MENU

De klimaattop hoeft niet elk jaar

Tijd om de balans op te maken over de klimaattop. Niet over Sharm-el-Sheikh als zodanig, maar over dat hele circuit van massale internationale vergaderingen met hun reis- en verblijfkosten, consultants, ambtenaren en servers. Een kosten-batenanalyse is natuurlijk onzin, want internationale goodwill voor een gemeenschappelijk doel is niet in geld uit te drukken. Hier en daargaan stemmen op om een herziening van dit circuit van ieder jaar een COP, een Conference of the Parties , letterlijk het bijeenkomen van de landen die het akkoord hebben geratificeerd (in dit geval het Klimaatverdrag).
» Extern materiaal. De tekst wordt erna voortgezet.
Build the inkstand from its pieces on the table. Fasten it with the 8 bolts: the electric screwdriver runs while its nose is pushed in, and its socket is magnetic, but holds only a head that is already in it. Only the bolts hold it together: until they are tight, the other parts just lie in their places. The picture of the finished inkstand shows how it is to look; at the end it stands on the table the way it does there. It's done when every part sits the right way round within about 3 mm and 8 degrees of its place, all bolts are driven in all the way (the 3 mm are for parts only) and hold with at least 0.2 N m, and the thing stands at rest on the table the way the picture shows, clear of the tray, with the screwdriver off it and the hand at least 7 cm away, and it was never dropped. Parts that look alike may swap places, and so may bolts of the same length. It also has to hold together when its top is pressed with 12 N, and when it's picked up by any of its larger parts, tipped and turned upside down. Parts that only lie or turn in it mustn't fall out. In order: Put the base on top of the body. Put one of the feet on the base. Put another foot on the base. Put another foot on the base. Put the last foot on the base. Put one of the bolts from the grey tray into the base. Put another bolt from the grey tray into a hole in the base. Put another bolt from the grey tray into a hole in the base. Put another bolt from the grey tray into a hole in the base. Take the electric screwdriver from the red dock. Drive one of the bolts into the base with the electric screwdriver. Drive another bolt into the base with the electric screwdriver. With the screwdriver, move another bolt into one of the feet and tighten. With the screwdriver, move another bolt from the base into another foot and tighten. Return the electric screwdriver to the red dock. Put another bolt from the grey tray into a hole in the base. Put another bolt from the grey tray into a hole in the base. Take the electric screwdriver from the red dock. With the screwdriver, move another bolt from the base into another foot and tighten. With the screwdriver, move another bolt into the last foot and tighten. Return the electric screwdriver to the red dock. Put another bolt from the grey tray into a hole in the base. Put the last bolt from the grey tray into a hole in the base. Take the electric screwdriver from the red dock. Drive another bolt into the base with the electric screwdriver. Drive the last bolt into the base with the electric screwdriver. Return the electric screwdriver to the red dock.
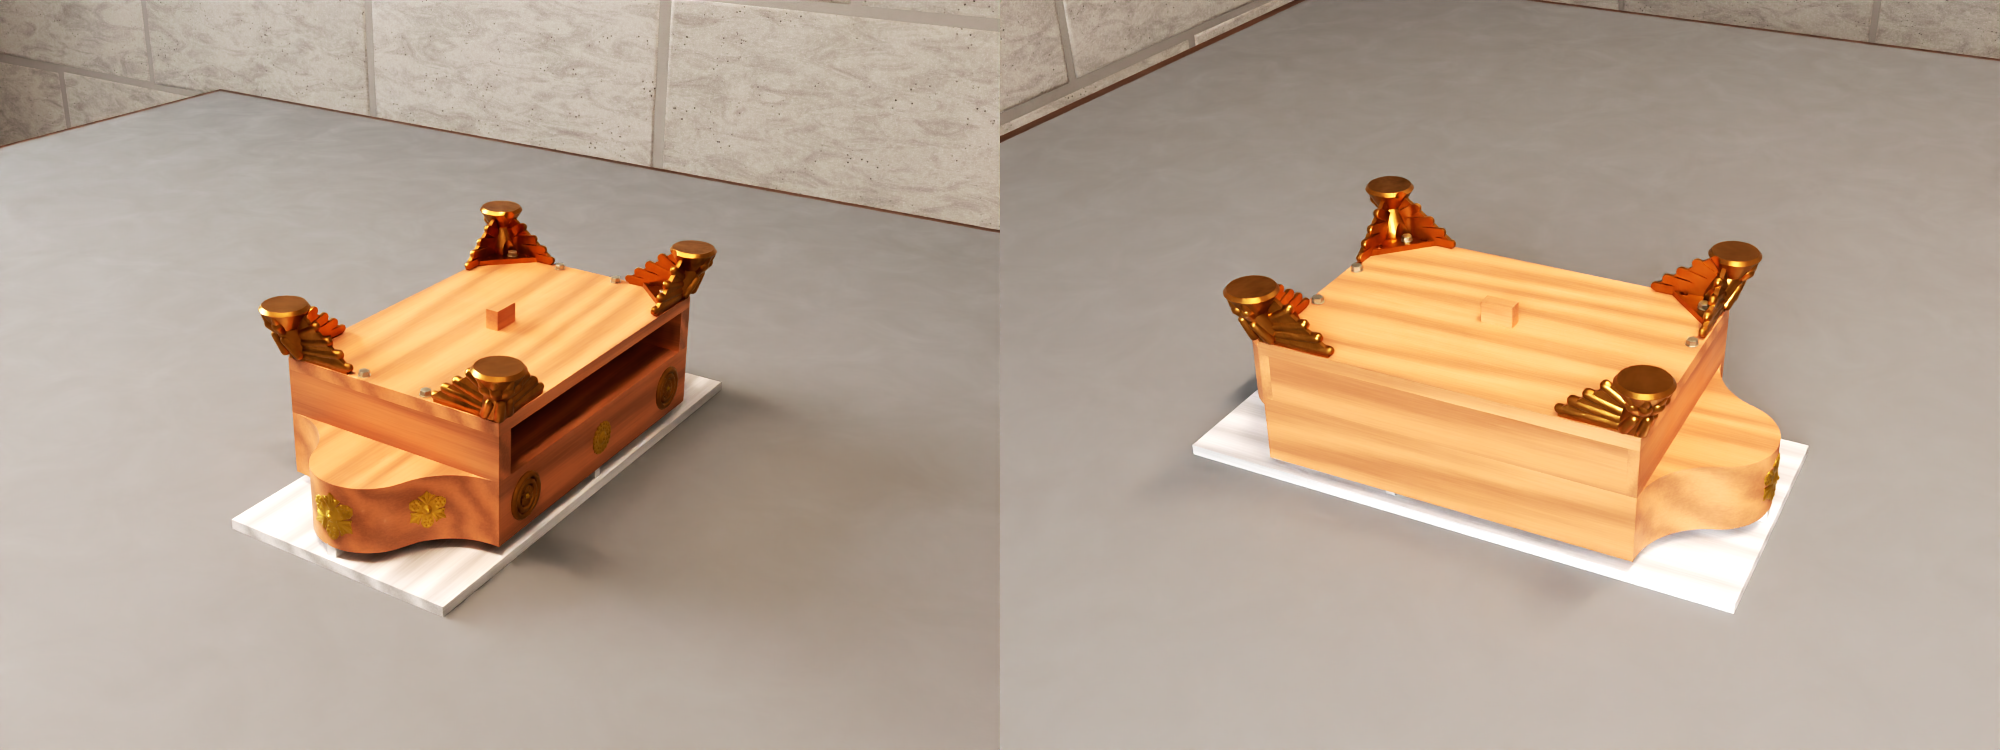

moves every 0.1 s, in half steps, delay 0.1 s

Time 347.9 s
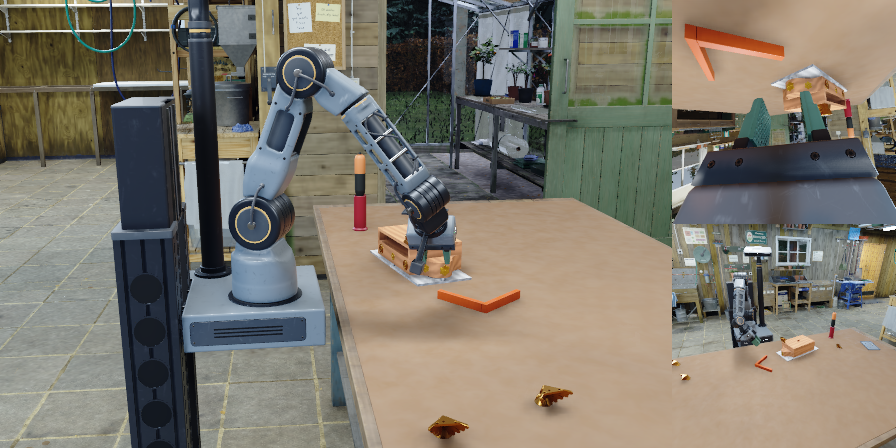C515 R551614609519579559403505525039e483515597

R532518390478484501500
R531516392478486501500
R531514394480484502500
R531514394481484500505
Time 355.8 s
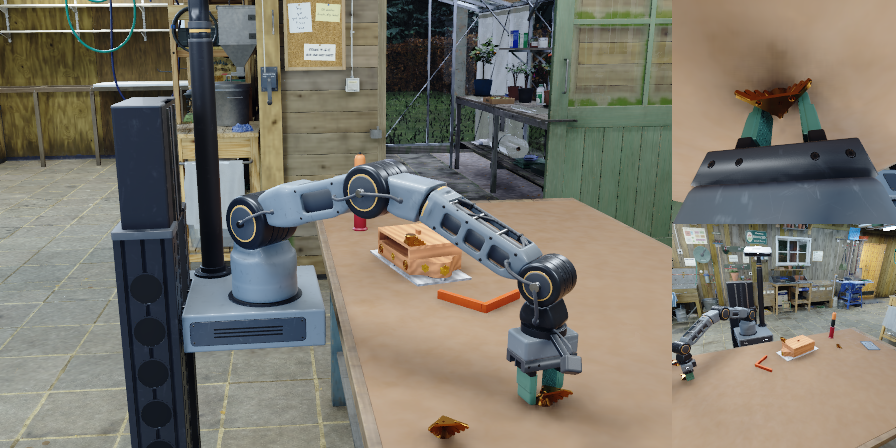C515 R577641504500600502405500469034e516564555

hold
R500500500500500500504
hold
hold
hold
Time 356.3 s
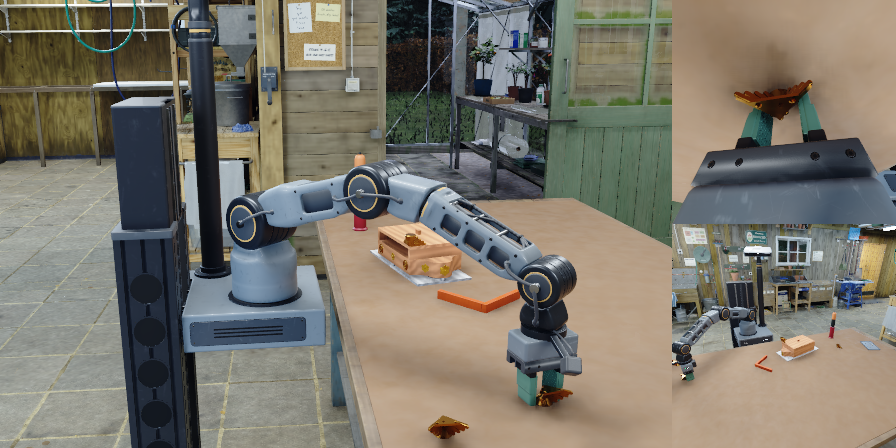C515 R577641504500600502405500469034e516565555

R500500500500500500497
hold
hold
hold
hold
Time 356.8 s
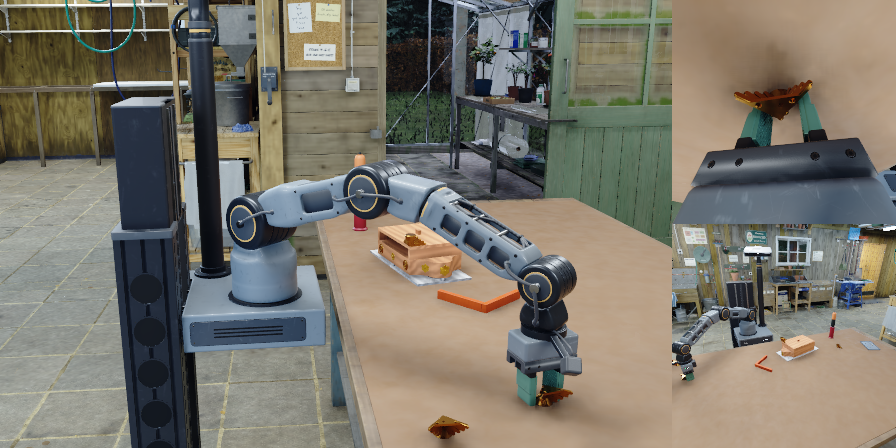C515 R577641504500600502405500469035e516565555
Op het eerste gezicht lijkt er weinig ruimte voor verandering. Er zit zoveel aan dit akkoord vast: een waslijst van subsidiary bodies , werkgroepen en ad-hocgroepen die allemaal een onderdeeltje van de onderhandelingen tot hun domein rekenen waarvan de uitkomsten worden uitgewerkt tot iets dat naar de echte top kan. Alles is jaren van tevoren gepland. Maar die rigiditeit valt in de categorie ‘zelf aangedaan leed’. COPs zijn veel drukker dan vroeger. Het oorspronkelijke klimaatakkoord, de United Nations Framework Convention on Climate Change, dateert van 1992. De voorbereidingen daarvoor duurden vijftien maanden. Pas na drie jaar was de eerste COP, in Berlijn.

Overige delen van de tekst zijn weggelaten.